Wir bleiben in dieser Sache hart, weil sich
dahinter mehr versteckt, als heute von offizieller Seite zugegeben
wird.
Dr. med. Gottfried Hofer, Küssnacht, hat mittels Bluttest
eine Allergie auf Glaswolle nachweisen können. Dr. med. Andreas
Beck, Bern, Dozent für Neuraltherapie an der Uni Bern,
bestätigt der Mythen-Post gegenüber, dass Allergien auf
KMFs bekannt sind. Hinzu kommen viele andere Nachteile von Glas-
und Steinwolle. (Befragen Sie dazu verantwortungsbewusste
Handwerker!) Die Nachteile von KMFs sind dermassen gravierend, dass
sie verboten gehörten. Dass die KMF-Lobby diese Forderung
nicht einfach so hinnimmt, liegt auf der Hand. Denn es handelt sich
um ein Millionengeschäft!
Wie entstanden die KMF-Beiträge der
Mythen-Post?
Bauführer Willy K. und Zimmermann Felix von Rickenbach
hatten gemeinsam die schwachsinnige Idee, einen Estrich offen mit
Glaswolle zu isolieren. Der Bauherr wurde dabei nicht über die
Nachteile von KMFs informiert.
Die einfachste, kostengünstigste und sinnvollste Variante
wäre gewesen, den betreffenden Estrich gar nicht zu isolieren
(was auch nicht nötig gewesen wäre)! Doch
Bauführer und Zimmermann wussten es besser... Und wie!

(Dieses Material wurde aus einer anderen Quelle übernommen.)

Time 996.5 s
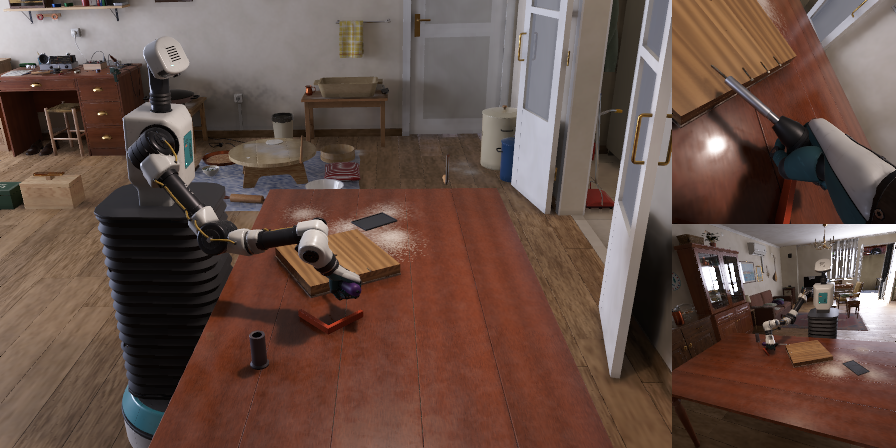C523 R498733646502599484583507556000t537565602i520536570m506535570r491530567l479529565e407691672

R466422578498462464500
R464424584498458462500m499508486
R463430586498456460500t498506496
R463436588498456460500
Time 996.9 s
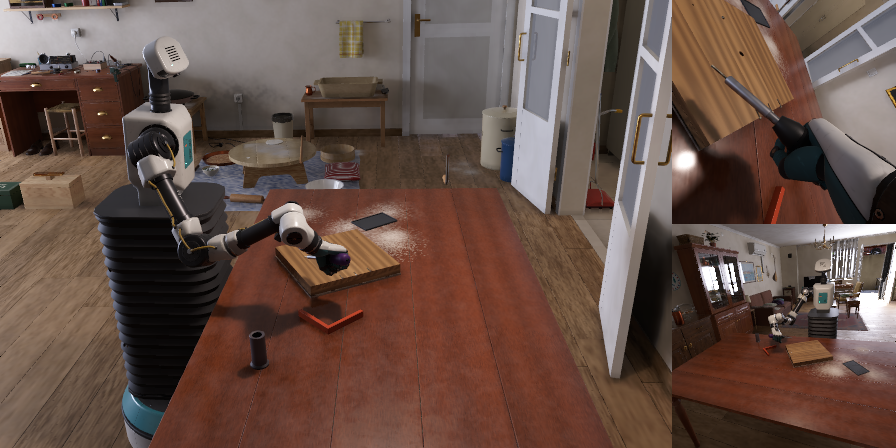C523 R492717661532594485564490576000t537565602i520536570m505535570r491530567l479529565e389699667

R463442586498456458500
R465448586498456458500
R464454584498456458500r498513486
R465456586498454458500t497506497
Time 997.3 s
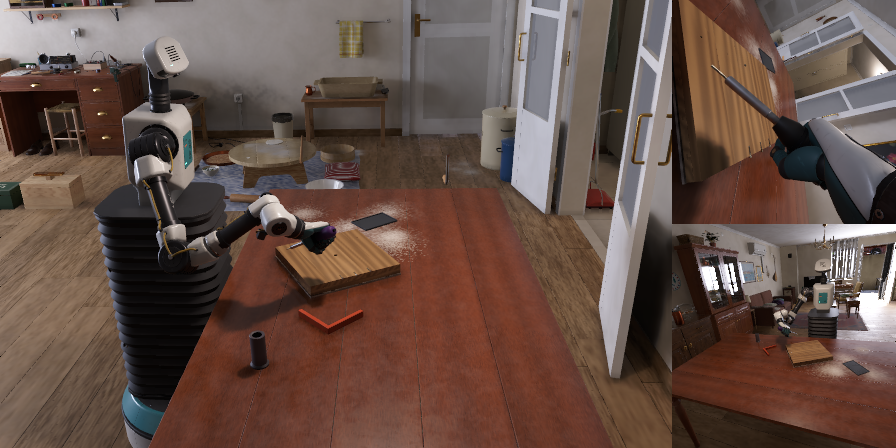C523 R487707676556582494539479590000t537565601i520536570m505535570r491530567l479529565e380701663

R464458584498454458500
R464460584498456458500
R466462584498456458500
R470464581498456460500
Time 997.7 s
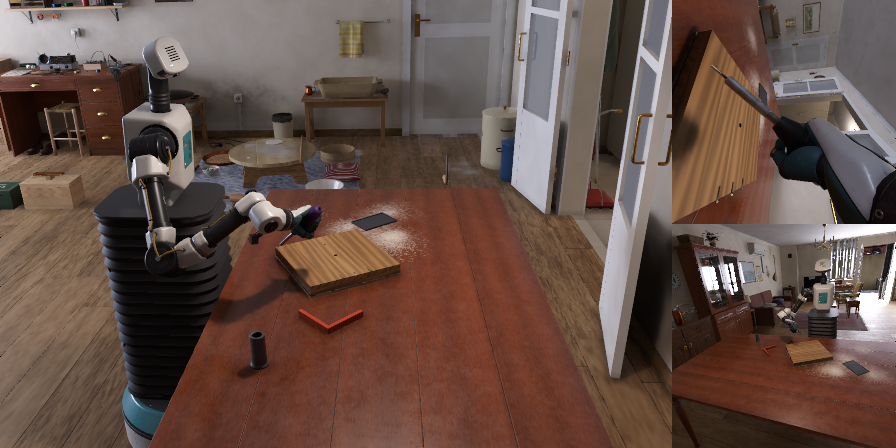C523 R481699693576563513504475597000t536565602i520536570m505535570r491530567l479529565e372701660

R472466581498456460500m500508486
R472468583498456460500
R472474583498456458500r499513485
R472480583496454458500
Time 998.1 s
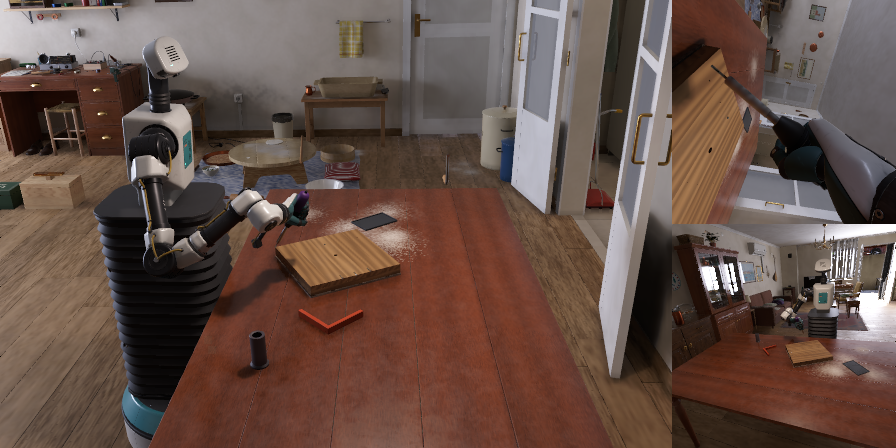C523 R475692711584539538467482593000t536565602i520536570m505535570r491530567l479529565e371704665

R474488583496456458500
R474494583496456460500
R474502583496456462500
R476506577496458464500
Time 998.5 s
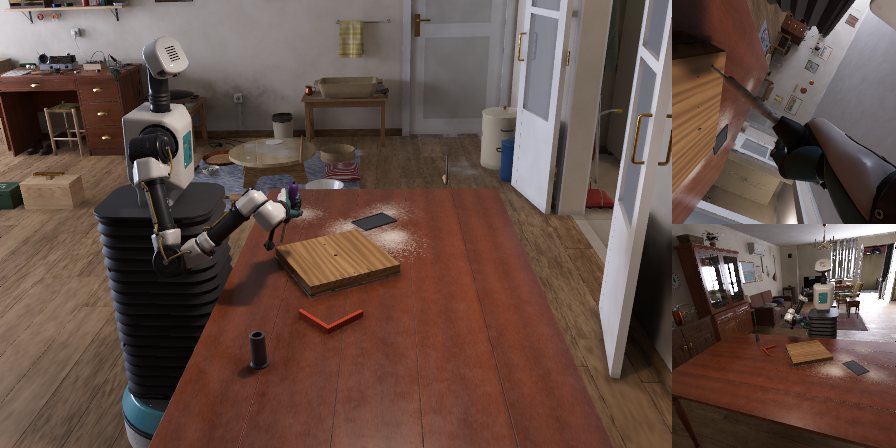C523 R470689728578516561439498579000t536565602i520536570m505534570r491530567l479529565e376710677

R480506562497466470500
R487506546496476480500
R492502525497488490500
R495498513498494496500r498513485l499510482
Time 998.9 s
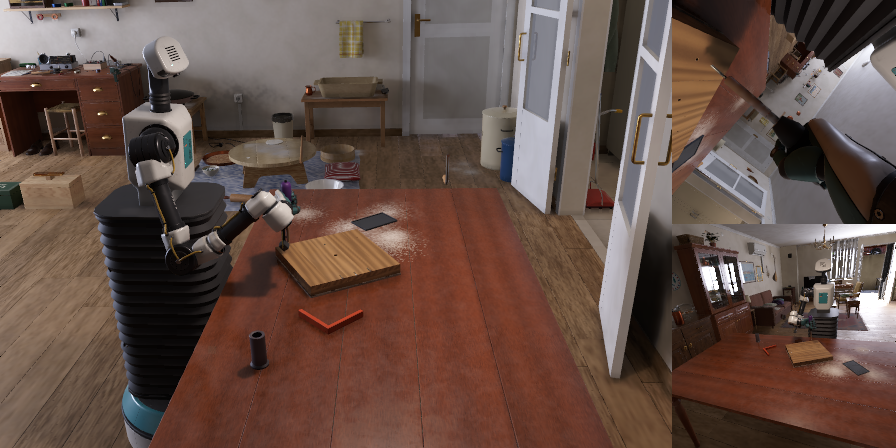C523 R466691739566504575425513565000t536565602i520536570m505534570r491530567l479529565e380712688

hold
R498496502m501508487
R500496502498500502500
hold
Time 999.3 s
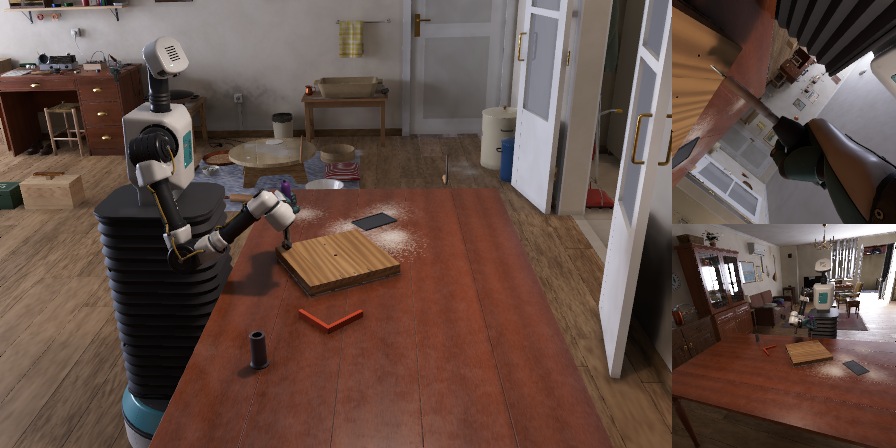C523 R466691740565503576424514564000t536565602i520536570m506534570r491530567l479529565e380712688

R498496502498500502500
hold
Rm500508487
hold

Nachträglich konnte der so isolierte Estrich nicht mehr betreten
werden. Zur Symptombekämpfung wurde das Schlupfloch zum
benachbarten Raum provisorisch abgedichtet. Weil der Nebenraum nicht
mehr wie gewohnt belüftet werden konnte, liess der
Bauführer zusätzlich ein separates Lüftungsrohr
einbauen. All diese Symptombekämpfungsmassnahmen (die am
KMF-Problem - Ursache! - rein gar nichts ändern) erzeugten
zusätzliche Kosten.
Ein verantwortungsbewusster Handwerker (die es im Talkessel zum
Glück auch gibt!) hätte gesagt: "Tut uns leid, wir haben
hier Mist gebaut. Wir nehmen diese unzumutbare Isolation heraus und
saugen den KMF-Staub sauber ab. Wenn wir Fehler machen, stehen wir
dafür auch gerade." Doch anders in
diesem Fall: der betreffende Bauführer ist in der Zwischenzeit
verstorben und Zimmermann Felix von Rickenbach, Ibach, lehnt eine
Kostenbeteiligung ab.
Die Problematik blieb
Weil das Schlupfloch nicht hundertprozentig abgedichtet werden
konnte, können KMF-Partikel in den Nebenraum gelangen, was bei
den Nutzern die bekannten Symptome auslöst.
Ein verantwortungsbewusster Schwyzer Arzt erzählte Urs Beeler
von ähnlichen Symptomen in seinem Haus. Diese wurden von seiner
Gattin bestätigt. Der Estrich war (ist) auch mit
Glaswolle Isoliert! In der Folge recherchierte Beeler bei
verschiedenen Gewerblern (Isoleuren, Bauunternehmern, Zimmerleuten)
der Region, welche die negativen Erfahrungen mit diesen Materialien
teilten. Abgerundet wurde das Bild durch die Aussage eines
Baubiologen sowie Zeitungsberichten. In der Folge entstanden
Beiträge über das Thema in der Mythen-Post.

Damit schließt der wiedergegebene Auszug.